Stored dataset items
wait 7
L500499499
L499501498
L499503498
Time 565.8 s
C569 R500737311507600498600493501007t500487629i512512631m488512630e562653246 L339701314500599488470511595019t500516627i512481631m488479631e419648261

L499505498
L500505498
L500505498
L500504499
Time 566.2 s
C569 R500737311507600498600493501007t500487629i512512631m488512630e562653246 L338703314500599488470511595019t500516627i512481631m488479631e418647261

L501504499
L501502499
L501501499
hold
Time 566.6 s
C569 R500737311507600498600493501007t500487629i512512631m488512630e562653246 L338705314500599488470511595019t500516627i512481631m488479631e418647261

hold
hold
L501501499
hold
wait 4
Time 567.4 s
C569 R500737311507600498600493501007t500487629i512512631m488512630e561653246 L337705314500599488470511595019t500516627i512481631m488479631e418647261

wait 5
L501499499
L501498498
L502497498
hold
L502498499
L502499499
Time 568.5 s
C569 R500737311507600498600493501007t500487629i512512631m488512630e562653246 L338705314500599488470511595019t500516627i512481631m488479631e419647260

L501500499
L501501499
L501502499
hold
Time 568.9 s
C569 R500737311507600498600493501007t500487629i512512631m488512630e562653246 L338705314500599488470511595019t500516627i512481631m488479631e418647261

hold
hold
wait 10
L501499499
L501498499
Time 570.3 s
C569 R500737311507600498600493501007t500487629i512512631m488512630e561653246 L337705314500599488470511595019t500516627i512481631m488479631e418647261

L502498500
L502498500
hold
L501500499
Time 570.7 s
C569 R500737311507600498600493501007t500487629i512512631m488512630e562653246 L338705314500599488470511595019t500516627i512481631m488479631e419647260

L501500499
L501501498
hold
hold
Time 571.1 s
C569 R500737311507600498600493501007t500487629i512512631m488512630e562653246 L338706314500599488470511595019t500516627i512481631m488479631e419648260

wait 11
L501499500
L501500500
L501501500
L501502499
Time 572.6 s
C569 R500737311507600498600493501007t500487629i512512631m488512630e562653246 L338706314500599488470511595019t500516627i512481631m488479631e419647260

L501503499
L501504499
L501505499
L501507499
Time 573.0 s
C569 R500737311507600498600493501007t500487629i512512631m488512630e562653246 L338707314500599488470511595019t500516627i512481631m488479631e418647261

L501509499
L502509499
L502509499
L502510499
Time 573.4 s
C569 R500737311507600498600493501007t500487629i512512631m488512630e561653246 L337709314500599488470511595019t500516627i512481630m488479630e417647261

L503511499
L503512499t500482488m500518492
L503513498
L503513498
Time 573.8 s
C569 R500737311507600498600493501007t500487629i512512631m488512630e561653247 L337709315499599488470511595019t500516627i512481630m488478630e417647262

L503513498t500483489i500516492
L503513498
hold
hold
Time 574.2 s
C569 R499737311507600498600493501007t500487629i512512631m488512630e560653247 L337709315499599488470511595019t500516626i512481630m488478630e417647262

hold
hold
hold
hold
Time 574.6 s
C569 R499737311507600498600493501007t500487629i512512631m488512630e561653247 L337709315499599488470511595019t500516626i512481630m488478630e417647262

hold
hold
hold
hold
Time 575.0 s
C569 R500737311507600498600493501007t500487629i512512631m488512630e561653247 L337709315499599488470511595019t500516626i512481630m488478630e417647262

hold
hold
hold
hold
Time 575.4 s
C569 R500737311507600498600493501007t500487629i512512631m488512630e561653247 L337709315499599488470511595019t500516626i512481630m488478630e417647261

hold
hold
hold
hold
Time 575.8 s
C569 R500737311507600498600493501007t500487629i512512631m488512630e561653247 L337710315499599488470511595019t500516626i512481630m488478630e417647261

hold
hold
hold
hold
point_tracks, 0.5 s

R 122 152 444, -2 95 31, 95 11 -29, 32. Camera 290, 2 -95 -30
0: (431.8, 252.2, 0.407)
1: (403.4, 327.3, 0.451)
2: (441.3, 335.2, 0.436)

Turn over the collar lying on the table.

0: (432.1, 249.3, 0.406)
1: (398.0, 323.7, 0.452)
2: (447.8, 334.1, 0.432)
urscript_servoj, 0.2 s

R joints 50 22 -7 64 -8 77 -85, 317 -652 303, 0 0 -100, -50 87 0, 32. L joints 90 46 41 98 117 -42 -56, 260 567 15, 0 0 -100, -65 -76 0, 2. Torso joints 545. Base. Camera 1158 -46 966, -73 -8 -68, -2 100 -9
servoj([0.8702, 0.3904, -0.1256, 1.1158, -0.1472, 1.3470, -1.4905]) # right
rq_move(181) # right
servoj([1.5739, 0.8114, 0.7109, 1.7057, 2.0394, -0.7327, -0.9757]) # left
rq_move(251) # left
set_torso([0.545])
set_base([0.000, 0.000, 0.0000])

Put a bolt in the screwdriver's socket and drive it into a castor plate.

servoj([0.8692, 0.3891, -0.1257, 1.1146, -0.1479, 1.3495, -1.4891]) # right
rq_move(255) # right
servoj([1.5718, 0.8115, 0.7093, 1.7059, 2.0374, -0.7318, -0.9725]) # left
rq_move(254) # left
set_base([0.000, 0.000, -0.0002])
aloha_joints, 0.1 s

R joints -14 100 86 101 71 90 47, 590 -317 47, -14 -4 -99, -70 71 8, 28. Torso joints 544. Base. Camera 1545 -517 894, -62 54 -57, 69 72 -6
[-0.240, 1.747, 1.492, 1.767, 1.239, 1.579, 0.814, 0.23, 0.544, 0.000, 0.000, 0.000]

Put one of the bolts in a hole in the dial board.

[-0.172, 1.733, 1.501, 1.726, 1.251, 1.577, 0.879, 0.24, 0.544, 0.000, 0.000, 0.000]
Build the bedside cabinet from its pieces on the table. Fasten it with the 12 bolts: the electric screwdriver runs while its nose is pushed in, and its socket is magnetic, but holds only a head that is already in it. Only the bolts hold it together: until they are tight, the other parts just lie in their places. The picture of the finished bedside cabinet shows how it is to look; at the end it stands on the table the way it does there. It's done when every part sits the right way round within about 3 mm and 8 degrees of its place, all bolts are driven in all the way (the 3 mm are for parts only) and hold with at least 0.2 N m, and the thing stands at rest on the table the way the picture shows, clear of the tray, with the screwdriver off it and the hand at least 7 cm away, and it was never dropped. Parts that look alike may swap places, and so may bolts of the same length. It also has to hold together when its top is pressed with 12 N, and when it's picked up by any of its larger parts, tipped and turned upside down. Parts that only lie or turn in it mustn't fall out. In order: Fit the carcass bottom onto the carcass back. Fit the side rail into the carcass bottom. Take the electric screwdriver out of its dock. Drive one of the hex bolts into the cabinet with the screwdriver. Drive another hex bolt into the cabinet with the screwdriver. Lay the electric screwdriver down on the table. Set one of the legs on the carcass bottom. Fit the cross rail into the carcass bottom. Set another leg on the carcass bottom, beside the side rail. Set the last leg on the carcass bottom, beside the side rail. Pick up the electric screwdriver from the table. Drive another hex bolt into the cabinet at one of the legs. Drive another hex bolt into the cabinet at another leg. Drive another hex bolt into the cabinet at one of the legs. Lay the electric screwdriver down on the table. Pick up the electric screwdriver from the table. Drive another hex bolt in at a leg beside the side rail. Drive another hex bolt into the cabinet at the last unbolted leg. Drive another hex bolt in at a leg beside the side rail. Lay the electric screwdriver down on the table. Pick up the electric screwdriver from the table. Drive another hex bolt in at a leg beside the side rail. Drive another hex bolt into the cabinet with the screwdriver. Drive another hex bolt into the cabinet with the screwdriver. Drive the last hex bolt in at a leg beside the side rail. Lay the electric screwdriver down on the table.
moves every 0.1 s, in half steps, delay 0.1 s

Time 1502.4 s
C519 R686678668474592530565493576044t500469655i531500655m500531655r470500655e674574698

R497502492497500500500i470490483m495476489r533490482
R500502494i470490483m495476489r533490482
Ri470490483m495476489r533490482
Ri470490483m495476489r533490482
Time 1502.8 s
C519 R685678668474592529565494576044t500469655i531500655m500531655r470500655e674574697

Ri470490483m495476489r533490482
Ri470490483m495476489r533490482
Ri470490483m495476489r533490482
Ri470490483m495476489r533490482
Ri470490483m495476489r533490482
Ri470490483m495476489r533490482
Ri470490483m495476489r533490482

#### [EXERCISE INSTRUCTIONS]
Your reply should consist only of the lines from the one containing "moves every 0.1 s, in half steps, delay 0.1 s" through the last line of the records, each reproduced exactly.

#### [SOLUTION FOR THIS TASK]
moves every 0.1 s, in half steps, delay 0.1 s

Time 1502.4 s
C519 R686678668474592530565493576044t500469655i531500655m500531655r470500655e674574698

R497502492497500500500i470490483m495476489r533490482
R500502494i470490483m495476489r533490482
Ri470490483m495476489r533490482
Ri470490483m495476489r533490482
Time 1502.8 s
C519 R685678668474592529565494576044t500469655i531500655m500531655r470500655e674574697

Ri470490483m495476489r533490482
Ri470490483m495476489r533490482
Ri470490483m495476489r533490482
Ri470490483m495476489r533490482
Ri470490483m495476489r533490482
Ri470490483m495476489r533490482
Ri470490483m495476489r533490482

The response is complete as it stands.